President Faust: Well, we can either give [famed stem cell researcher Doug Melton] another 200,000 square feet to cure diabetes, or we can grow organic bell peppers for rich kids from Lake Forest and Shaker Heights.

Chorus of faceless minions: Bell peppers! Bell peppers!

Faust: In Allston, we have a choice - We can build a special museum wing for the priceless artwork that Mrs. Pulitzer gave us, or we can raise goats in a dung-filled hollow to make artisanal cheese.

Minions: Artisanal cheese! Artisanal cheese!

If Harvard had any economists in its employ - any economists who weren't upsucking 24/7 for a job in the Obama administration, that is - these experts might explain the folly of trying to grow food on expensive urban land. (See: doctrine of utility and substitution; "highest and best use," etc.) If they had any climatologists not busy penning op-eds decrying global warming, these experts might explain the folly of expecting the New England climate to produce food, year-round. If they knew anything about Allston, they might remember that the neighborhood's shuttered body shops made it the world capital of midnight dumping.

But I digress.

Here's the part that really grates: Yale.

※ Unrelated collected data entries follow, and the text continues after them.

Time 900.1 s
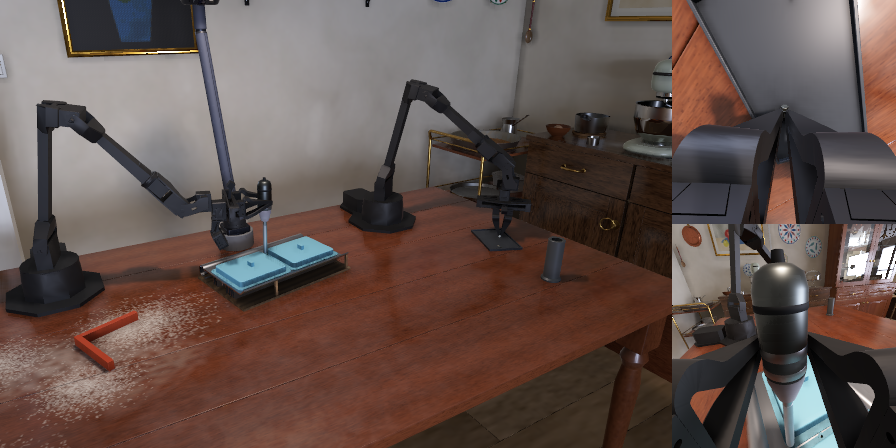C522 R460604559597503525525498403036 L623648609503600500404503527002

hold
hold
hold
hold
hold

Down at the World's Second Greatest University, thanks to some savvy footwork by the admissions office - they accepted the daughter of Berkeley-based food goddess Alice Waters - they've been drowning in free publicity for their Sustainable Food Project and on-campus farm. The Atlantic eulogized Yale's innovative cuisine in 2004: "Even the chicken breasts taste like chicken." The New York Times quickly piled on, marveling at Yale's "fair-trade coffee and . . . fresh-cut potato chips from organic potatoes grown in Connecticut." USA Today even found a student who picked Yale over Harvard because of W2GU's commitment to sustainable agriculture. Talk about yield!

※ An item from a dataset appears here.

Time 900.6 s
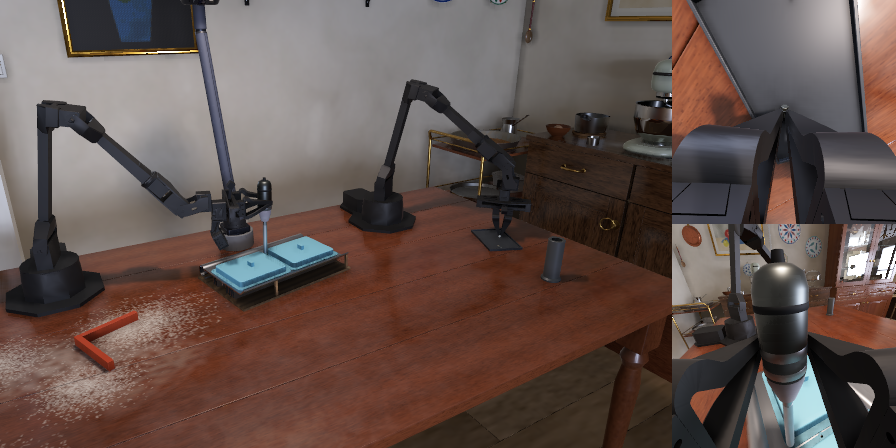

As it happens, it was idealistic Harvard grads who traveled to area code 203 to put the Yale project in the ground. "I needed to come to Yale to start this program," says the university's sustainability director Melina Shannon-DiPietro, who graduated from Harvard in 2000. About a hundred Yalies till the university's one-acre demonstration farm behind the Forestry School. "Lots of Harvard students come here to visit," says DiPietro, who adds, graciously: "We're certainly prepared to help them get their own farm up and running."

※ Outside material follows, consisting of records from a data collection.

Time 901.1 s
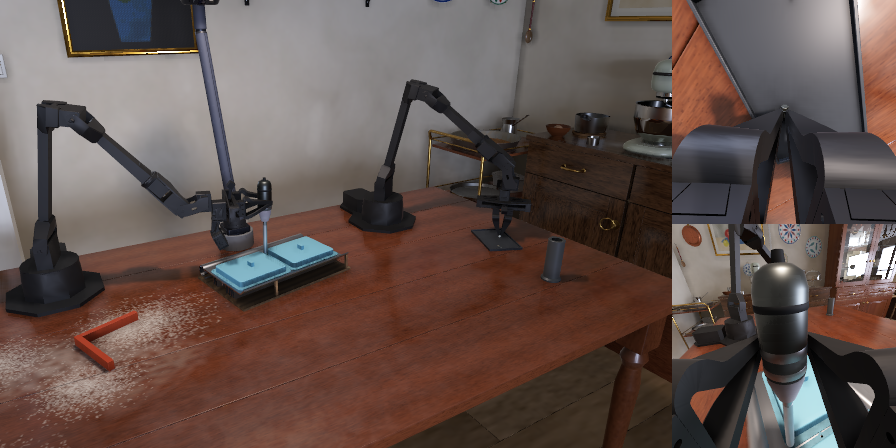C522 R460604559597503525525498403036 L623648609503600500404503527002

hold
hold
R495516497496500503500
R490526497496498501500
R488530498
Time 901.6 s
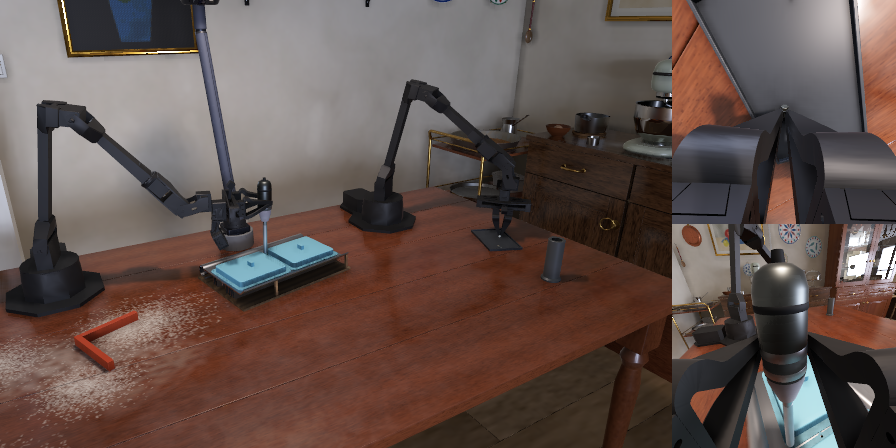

One thing is for certain: These kids are eating well. Harvard Dining Services, which makes up to 25,000 meals daily, is more than equal to the task of alimenting the Whole Foods generation. HDS serves only "cage-free, organic, locally raised and certified humane" shell eggs from Monroe, N.H.; yes, artisanal cheeses from New England; Bear Naked granola; Tommy's natural sodas from Brighton; and so on.

Yale brings plenty of artillery to bear in this academic farms race: They've got certified organic salsa, Vincent Kay's Swords Into Ploughshares honey, and "ecologically grown apples and pears."

All for only $50,000 a year! With a side helping of education.